The following date ranges have been removed:
| Start date | End date |
|---|---|
| 2 Jan 2011 | 31 Jan 2011 |
| 2 Feb 2012 | 2 Mar 2012 |
| 9 Mar 2013 | 7 Apr 2013 |
| 1 Mar 2014 | 30 Mar 2014 |
| 6 Apr 2015 | 5 May 2015 |
| 10 May 2016 | 8 Jun 2016 |
| 14 Jun 2017 | 13 Jul 2017 |
| 19 Jul 2018 | 17 Aug 2018 |
| 23 Aug 2019 | 21 Sep 2019 |
| 26 Sep 2020 | 25 Oct 2020 |
| 31 Oct 2021 | 29 Nov 2021 |
| 19 May 2022 | 17 Jun 2022 |
Please use caution when interpreting the videos in the player above.
Although the obviously inaccurate dates have been removed, the model may take some time to recover after each disruption. As a result, data in the days and weeks following the removed periods may also be affected. The 30-day buffer used here is a visual estimate and not scientifically validated, so some remaining inaccuracies may still be present in the dataset.

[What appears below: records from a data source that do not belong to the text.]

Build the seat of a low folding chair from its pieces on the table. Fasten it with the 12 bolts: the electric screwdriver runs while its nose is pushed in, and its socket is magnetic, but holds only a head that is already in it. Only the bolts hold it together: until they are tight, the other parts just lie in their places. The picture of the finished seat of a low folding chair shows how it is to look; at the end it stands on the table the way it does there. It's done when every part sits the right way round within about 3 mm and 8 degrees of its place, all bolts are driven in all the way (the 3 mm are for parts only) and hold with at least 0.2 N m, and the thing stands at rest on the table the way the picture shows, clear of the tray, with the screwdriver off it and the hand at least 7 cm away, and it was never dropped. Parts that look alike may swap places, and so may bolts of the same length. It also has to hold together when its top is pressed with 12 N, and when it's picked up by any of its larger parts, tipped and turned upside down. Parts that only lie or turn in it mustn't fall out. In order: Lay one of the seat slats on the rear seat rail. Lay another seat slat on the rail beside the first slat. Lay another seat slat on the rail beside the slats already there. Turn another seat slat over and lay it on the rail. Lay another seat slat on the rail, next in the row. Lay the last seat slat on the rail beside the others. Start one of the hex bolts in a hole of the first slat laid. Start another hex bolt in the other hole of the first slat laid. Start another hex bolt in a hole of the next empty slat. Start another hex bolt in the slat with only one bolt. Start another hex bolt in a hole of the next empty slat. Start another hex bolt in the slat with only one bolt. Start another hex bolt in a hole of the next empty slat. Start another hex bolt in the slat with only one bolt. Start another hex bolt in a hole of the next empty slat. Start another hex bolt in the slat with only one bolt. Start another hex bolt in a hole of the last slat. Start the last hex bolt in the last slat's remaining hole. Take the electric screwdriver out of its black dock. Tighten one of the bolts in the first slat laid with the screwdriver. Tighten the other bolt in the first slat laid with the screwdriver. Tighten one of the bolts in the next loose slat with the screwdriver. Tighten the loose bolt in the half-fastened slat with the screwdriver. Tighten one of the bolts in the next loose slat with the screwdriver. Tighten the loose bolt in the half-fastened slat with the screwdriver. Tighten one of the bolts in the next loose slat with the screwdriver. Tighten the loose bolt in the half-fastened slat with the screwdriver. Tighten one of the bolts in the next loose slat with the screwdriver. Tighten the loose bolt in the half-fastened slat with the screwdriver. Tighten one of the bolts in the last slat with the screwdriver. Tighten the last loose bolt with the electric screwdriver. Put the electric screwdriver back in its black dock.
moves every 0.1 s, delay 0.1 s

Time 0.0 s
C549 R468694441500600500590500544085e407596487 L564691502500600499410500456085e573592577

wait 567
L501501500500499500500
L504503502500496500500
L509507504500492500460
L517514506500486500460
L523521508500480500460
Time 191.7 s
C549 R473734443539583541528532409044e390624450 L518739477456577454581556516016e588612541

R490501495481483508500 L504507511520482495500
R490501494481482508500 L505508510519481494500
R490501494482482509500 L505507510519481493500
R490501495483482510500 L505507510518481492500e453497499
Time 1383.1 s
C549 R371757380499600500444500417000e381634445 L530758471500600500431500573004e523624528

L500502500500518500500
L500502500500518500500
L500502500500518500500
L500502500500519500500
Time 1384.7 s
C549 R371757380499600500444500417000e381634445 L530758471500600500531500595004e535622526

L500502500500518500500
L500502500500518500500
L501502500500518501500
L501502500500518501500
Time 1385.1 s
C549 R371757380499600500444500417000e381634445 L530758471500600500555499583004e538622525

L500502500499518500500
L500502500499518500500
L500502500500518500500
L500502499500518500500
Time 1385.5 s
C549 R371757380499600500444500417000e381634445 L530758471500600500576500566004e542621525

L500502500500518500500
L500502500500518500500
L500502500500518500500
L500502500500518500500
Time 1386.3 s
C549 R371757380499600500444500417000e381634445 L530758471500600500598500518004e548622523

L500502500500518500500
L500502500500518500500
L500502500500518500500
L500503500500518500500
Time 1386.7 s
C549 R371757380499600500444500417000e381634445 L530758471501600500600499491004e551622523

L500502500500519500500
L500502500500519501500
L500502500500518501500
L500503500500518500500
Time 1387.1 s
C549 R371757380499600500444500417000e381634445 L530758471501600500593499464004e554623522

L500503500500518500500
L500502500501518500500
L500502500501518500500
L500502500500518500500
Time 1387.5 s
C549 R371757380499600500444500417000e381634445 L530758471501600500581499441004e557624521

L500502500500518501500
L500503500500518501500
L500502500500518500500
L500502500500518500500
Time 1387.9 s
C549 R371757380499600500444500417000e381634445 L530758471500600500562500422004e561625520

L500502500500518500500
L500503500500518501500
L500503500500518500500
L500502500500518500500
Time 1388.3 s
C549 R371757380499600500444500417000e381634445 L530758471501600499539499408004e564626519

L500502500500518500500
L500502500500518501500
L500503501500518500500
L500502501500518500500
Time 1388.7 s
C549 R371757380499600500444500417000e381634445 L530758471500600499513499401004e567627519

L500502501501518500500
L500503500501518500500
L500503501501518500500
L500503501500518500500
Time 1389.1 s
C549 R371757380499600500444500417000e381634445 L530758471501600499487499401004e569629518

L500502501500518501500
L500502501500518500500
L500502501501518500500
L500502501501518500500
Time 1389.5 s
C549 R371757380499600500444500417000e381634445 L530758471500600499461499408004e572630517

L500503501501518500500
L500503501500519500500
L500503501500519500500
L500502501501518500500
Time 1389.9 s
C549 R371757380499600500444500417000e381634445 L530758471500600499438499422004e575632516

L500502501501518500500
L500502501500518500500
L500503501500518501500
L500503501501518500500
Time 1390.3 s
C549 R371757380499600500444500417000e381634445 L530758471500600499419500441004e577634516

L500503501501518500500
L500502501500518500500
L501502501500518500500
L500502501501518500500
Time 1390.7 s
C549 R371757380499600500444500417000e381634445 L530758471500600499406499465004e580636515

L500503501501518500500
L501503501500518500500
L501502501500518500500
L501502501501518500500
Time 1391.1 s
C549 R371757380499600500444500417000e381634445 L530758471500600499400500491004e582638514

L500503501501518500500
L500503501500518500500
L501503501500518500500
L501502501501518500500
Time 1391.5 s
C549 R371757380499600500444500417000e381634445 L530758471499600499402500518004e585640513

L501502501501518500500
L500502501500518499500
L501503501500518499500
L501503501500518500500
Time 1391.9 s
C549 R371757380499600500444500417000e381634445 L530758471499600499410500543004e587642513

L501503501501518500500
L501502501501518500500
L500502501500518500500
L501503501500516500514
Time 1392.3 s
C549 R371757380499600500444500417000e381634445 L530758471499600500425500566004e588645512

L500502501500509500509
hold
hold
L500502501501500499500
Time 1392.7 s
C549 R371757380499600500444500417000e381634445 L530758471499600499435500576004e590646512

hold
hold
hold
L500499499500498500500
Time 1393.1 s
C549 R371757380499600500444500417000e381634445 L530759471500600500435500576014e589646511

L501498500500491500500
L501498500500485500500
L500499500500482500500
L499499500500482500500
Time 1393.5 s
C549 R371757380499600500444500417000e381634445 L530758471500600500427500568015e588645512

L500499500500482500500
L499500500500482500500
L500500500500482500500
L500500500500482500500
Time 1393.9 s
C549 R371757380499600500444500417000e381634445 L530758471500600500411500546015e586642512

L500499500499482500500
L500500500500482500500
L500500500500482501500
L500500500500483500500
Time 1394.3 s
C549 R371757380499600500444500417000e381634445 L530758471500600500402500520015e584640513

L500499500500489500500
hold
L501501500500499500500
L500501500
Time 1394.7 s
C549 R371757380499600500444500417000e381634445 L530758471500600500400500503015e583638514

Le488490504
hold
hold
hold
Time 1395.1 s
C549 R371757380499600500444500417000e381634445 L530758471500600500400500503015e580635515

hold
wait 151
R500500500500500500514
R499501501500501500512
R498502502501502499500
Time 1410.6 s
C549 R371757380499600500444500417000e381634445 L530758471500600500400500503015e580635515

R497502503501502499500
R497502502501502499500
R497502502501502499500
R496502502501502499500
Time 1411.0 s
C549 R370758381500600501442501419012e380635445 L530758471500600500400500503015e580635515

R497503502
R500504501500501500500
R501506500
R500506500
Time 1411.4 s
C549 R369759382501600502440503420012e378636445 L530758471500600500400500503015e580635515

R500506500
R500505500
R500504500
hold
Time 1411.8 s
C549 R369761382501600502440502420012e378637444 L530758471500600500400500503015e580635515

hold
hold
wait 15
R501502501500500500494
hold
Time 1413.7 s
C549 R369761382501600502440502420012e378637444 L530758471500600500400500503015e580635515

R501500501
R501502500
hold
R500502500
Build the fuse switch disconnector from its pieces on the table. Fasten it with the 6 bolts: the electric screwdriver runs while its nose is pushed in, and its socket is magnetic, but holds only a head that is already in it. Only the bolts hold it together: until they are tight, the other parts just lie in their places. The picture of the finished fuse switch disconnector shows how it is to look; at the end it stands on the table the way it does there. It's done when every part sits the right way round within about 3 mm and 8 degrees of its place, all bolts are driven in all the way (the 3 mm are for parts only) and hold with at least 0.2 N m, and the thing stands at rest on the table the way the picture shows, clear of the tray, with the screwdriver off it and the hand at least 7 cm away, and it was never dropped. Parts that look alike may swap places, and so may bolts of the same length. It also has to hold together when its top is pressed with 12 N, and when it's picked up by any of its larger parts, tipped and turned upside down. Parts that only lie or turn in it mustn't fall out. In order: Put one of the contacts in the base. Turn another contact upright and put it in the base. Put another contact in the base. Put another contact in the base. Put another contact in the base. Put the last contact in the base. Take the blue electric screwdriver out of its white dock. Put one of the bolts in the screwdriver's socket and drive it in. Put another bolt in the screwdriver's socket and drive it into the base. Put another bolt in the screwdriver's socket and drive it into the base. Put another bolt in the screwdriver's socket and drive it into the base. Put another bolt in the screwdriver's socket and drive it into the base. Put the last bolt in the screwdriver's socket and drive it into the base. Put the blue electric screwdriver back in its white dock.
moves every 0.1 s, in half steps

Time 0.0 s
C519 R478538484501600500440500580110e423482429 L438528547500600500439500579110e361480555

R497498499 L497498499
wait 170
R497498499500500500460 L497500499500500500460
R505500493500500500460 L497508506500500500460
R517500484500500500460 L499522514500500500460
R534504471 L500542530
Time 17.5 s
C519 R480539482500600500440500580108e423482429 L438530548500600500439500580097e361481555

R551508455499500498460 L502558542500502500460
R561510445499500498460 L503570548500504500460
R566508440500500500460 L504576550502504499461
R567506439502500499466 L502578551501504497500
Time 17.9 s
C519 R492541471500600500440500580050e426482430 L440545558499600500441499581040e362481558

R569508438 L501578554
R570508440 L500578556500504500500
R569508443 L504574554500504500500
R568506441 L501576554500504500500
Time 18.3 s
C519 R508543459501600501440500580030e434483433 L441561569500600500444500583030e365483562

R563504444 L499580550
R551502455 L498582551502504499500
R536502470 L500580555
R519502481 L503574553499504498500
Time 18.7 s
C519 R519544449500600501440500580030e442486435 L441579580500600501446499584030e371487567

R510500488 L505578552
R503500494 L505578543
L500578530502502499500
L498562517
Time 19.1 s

We will update this portal when corrected model output becomes available.
Dissolved Oxygen
Concentration of oxygen.
Dissolved oxygen plays a pivotal role, driving multiple biogeochemical processes and influencing the balance of other elements like carbon, nitrogen, and phosphorus. The BGC model cycles carbon, nitrogen, phosphorus and oxygen through multiple phytoplankton, zooplankton, detritus and dissolved organic and inorganic forms in the water column and sediment layers.
The production (by photosynthesis) and consumption (by respiration and remineralisation) of dissolved oxygen is included in the model and, depending on prevailing concentrations, facilitates or inhibits the oxidation of ammonium to nitrate and its subsequent denitrification to dinitrogen gas which is then lost from the system.
More detail on how oxygen levels were modelled can be found in Baird et al. (2020).
Oxygen saturation percentage
The saturation state of oxygen [O2]sat is determined as a function of temperature and salinity following Weiss (1970). It represents the maximum amount of the dissolved oxygen that the water can hold. It is used to calculate the amount of oxygen exchange in the sea-air boundary. If the oxygen saturation percentage is below 100% then oxygen will be absorbed from the atmosphere. If it is above 100% then oxygen will be out-gassed from the sea into the atmosphere.
Reference
Baird, M. E., Wild-Allen, K. A., Parslow, J., Mongin, M., Robson, B., Skerratt, J., Rizwi, F., Soja-Woźniak, M., Jones, E., Herzfeld, M., Margvelashvili, N., Andrewartha, J., Langlais, C., Adams, M. P., Cherukuru, N., Gustafsson, M., Hadley, S., Ralph, P. J., Rosebrock, U., … Steven, A. D. L. (2020). CSIRO Environmental Modelling Suite (EMS): scientific description of the optical and biogeochemical models (vB3p0). Geoscientific Model Development, 13(9), 4503–4553. https://doi.org/10.5194/gmd-13-4503-2020
Weiss, R.: The solubility of nitrogen, oxygen and argon in water and seawater, Deep Sea Res., 17, 721–735, 1970.
Source data
The videos/images on this page are based on the 4km eReefs BioGeoChemical model (v4.2) run with SOURCE Catchments using Baseline catchment conditions. The model builds on the CSIRO Environmental Modelling Suite (EMS), described in the paper: Scientific description of the optical and biogeochemical models (vB3p0). The dataset metadata is available from the NCI GeoNetwork: eReefs GBR4 Biogeochemistry and Sediments v4.2 baseline catchment scenario. The raw model data is available from the NCI THREDDS server (daily, in curvilinear NetCDF format).
Data span
These results are based on a fixed time period (Dec 2010 - Apr 2019) hind-cast analysis developed for comparing changes in land practices. The river runoff used to drive the BGC model was provided by the SOURCE Catchments modelling.